Il est prévu qu'à terme, les administrations et les établissements publics reçoivent 80 % des nouvelles ressources générées par l'exploitation de leurs actifs immatériels. Le ministère de la Culture a déjà mis à disposition sur son site internet près de 80 bases de données couvrant de vastes domaines : adresses des bibliothèques publiques, Archives nationales, catalogue collectif des bibliothèques des musées nationaux, Institut national du patrimoine, etc.. La question du financement va devenir de plus en plus prégnante puisque dans le cadre du grand emprunt, 4,5 milliards d'euros sont destinés au secteur du numérique, la seule numérisation du patrimoine devant bénéficier de 750 millions d'euros. Ces sommes devraient aiguiser l'appétit des opérateurs privés. Par exemple, des entreprises spécialisées dans le domaine de la généalogie ont déjà commencé à démarcher les collectivités territoriales afin d'obtenir l'accès aux fichiers numériques des cahiers de recensement ou aux registres d'état civil, obligeant, ainsi, plusieurs départements à publier des contrats de licence pour la réutilisation des données publiques.

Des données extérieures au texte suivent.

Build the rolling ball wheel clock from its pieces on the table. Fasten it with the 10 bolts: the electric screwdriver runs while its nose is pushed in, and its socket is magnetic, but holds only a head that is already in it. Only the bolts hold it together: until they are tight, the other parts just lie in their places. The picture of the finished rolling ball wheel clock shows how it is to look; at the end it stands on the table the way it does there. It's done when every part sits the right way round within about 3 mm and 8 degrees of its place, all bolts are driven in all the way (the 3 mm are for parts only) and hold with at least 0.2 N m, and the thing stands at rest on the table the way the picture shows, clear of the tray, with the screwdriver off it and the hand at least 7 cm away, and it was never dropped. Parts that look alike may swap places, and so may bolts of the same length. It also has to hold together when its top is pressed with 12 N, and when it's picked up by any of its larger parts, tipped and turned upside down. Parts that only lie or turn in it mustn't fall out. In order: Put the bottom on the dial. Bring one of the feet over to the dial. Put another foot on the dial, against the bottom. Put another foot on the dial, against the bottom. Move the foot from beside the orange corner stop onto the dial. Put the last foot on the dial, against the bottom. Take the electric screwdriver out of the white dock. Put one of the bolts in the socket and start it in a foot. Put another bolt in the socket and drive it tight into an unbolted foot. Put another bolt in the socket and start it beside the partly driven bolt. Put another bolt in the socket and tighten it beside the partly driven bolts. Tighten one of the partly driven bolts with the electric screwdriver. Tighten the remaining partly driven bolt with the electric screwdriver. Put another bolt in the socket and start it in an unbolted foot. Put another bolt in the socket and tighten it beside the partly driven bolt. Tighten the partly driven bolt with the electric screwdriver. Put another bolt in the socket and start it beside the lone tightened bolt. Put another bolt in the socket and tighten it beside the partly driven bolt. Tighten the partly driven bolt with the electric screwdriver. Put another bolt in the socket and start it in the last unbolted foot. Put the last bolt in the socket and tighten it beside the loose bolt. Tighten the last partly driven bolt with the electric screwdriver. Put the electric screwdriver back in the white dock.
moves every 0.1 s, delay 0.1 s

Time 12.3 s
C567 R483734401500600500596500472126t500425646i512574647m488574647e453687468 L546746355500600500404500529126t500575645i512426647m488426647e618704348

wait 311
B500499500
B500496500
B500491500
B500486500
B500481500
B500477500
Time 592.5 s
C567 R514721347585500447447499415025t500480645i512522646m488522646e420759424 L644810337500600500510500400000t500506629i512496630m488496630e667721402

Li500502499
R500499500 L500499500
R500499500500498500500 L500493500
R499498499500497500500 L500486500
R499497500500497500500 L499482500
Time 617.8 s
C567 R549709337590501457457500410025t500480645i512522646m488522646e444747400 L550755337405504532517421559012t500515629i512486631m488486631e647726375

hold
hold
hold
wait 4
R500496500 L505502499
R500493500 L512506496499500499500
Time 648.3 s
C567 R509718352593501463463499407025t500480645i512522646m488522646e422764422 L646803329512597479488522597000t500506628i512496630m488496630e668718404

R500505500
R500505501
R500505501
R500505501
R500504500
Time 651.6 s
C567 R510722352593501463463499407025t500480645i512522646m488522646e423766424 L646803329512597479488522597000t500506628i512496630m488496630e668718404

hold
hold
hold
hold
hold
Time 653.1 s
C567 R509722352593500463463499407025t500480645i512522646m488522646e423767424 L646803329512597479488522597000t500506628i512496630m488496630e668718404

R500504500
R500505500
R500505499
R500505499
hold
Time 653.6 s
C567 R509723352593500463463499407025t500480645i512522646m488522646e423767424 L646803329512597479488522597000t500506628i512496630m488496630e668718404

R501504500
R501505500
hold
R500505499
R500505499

La question des ressources apparaît donc plus que jamais prépondérante, car comme on le constate à l'heure où la loi "Hadopi 2" (loi n° 2009-1311 du 28 octobre 2009, relative à la protection pénale de la propriété littéraire et artistique sur internet N° Lexbase : L8862IEX) commence à entrer en application, le modèle de la gratuité s'impose actuellement. La valeur ajoutée est captée par le dernier maillon de la chaîne, l'utilisateur final à savoir l'internaute devant son écran, qui utilise aussi les réseaux sociaux (Facebook, Twitter), sur lesquels règnent, également, la transparence et l'échange. Une intrication se noue aussi entre information publique et information du public (géolocalisation). La France, plus que d'autres pays occidentaux, connaît des difficultés d'accès et de consolidation à beaucoup de données (les informations financières, par exemple). Le passage à l'économie numérique, fondée sur la connaissance, favorisée par l'existence de biens et services nouveaux, change le statut de l'information publique. Le droit doit, en l'espèce, s'adapter au nouveau contexte social qu'il a vocation à saisir. Les données de l'administration constituent un bien collectif stratégique, tant pour les établissements publics, dont une partie des recettes provient de la vente de ces données, que pour les sociétés privées qui créent de la valeur ajoutée avec ces informations. Il reste donc de nombreuses étapes à franchir pour que soient établies des règles adéquates et indiscutables de circulation entre, d'une part, les rapports, études, prévisions, instructions, cartes ou encore photos détenus par le secteur public, et, d'autre part, les acteurs privés qui commercialisent ces données.